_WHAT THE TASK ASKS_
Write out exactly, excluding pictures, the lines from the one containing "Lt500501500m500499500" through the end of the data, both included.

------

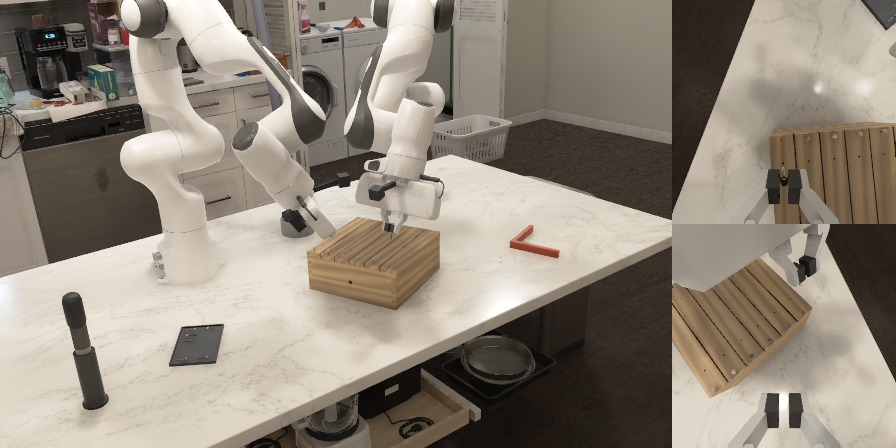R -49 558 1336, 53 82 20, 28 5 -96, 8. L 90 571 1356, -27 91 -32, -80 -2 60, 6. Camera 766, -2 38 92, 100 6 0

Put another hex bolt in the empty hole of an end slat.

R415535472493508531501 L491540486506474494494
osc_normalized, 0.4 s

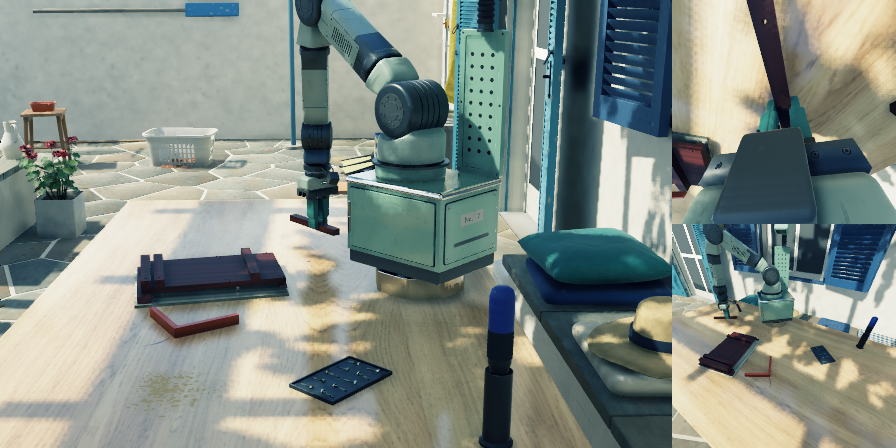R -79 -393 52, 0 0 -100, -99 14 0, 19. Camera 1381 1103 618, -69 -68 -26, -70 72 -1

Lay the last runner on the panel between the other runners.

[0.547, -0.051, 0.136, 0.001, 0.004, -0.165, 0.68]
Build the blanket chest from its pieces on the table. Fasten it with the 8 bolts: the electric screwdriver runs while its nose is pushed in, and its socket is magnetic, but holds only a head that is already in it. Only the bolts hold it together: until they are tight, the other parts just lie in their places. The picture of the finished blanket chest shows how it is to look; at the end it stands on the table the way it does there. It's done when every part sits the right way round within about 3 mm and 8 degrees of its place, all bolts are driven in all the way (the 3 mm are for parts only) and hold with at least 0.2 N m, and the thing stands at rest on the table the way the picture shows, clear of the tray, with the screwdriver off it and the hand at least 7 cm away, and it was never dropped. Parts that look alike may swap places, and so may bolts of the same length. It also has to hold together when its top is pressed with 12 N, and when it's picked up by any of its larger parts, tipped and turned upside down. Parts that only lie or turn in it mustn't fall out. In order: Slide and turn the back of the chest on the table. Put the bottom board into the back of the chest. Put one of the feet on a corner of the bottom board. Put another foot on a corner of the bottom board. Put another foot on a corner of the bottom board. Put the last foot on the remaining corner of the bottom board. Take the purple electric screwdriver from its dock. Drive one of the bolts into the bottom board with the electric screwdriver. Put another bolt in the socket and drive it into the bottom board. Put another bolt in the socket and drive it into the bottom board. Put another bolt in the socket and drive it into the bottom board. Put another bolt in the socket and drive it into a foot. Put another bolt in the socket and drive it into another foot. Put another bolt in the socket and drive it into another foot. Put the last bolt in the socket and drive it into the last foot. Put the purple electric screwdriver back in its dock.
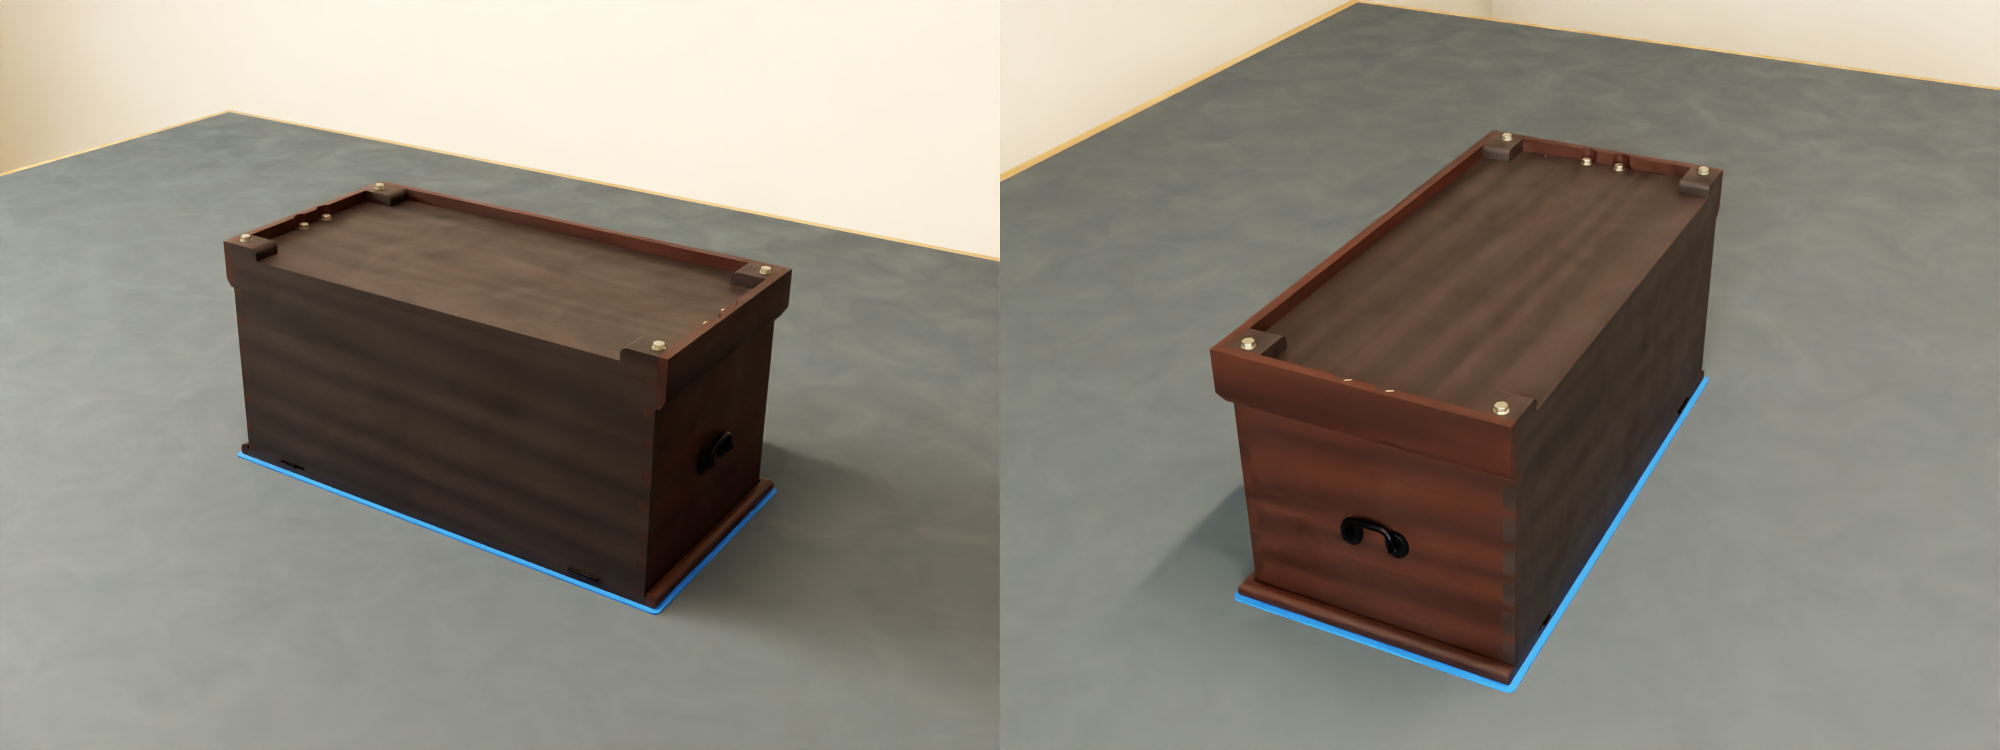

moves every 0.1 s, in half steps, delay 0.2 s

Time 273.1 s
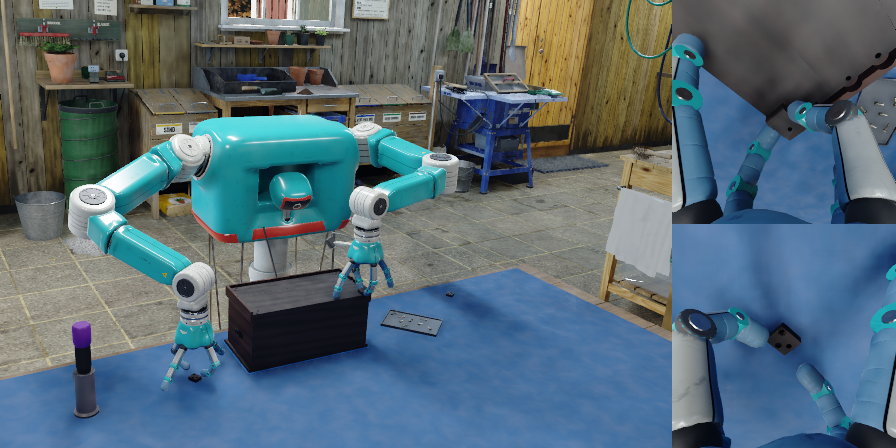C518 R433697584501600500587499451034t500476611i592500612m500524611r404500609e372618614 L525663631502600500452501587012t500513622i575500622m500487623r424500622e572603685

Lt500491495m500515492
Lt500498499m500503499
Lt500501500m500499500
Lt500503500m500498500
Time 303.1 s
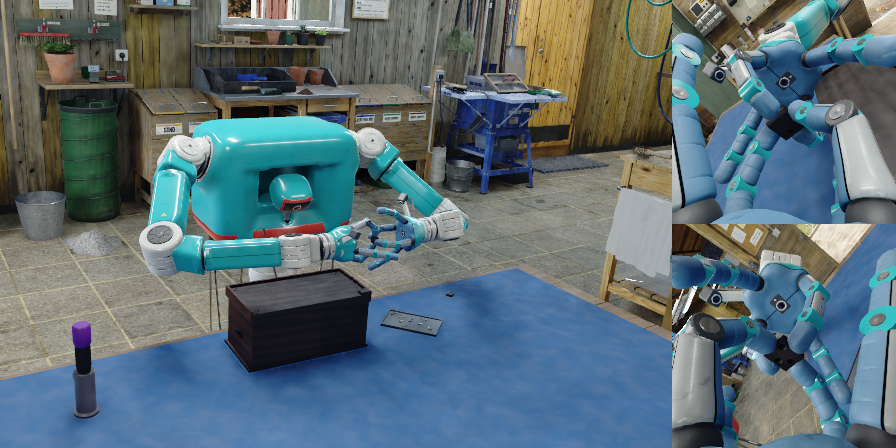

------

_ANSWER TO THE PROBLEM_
Lt500501500m500499500
Lt500503500m500498500
Time 303.1 s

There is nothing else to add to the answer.